超常現象の解明でも犯罪捜査でも、目撃者が信用に値するかは調査の基礎となる重要ポイントだ。とりわけ超常現象の研究においては、社会的な信用があって、見てもいないUFOを見たと嘘をつくタイプではない人物の証言は大変貴重である。

 エンリケ・カロテヌート・ボッタはそのような「無視できない目撃者」の一人だ。彼は元パイロットの建築技師で、博士号も持つ、周囲からも非常に評判の良い人物であった。だが彼の体験はなかなかに強烈だ。なにしろ、墜落したUFOを発見、内部に潜入してエイリアンの遺体を目撃したというのだから——。

■道路脇の謎の残骸

 1950年、ボッタ(当時40歳)が大規模な建築プロジェクトの仕事で、南米アルゼンチンに滞在していた時のことだ。大西洋沿岸のバイアブランカという町のホテルから120キロほど離れた高速道路上を自動車で走行中、ボッタは道路沿いの草原に金属でできた円盤状の物体があることに気付いた。

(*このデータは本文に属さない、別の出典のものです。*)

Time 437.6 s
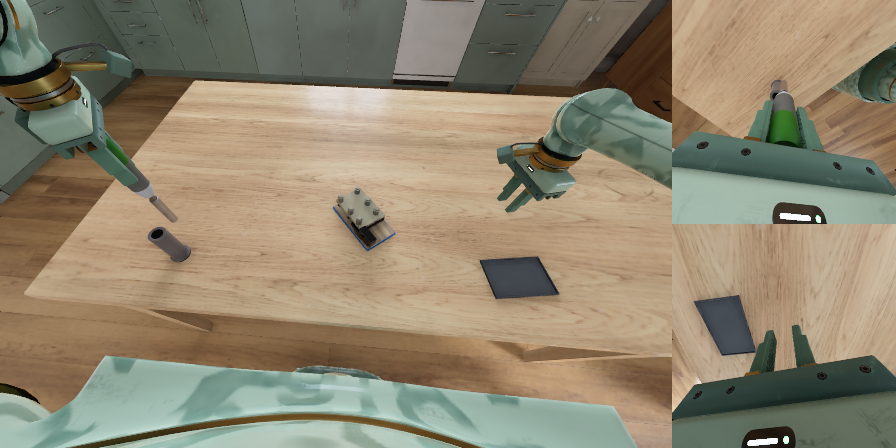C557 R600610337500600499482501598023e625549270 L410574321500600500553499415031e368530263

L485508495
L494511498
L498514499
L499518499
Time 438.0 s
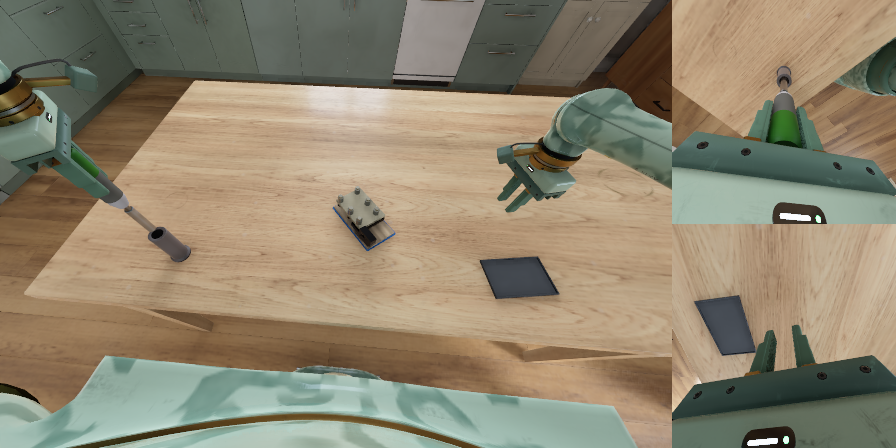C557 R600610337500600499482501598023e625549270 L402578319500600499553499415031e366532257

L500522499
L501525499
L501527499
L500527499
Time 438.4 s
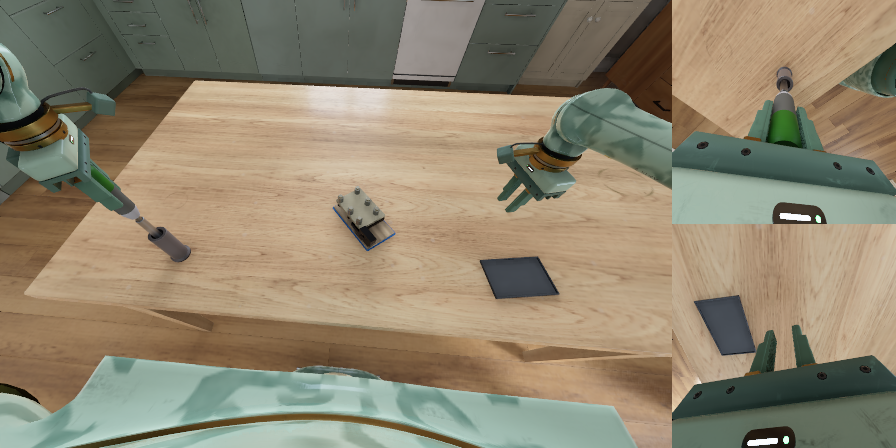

 未知の物体に興味を持ったボッタは、近くに車を止めてしばらく観察することに決めた。物体に動きがないことを確認すると、彼は車を降りて物体に歩み寄った。表面に触れると、金属製のように見えるのにゴムのような感触があったという。出入口らしき開口部があったので、ボッタはその中に入ってみることにした。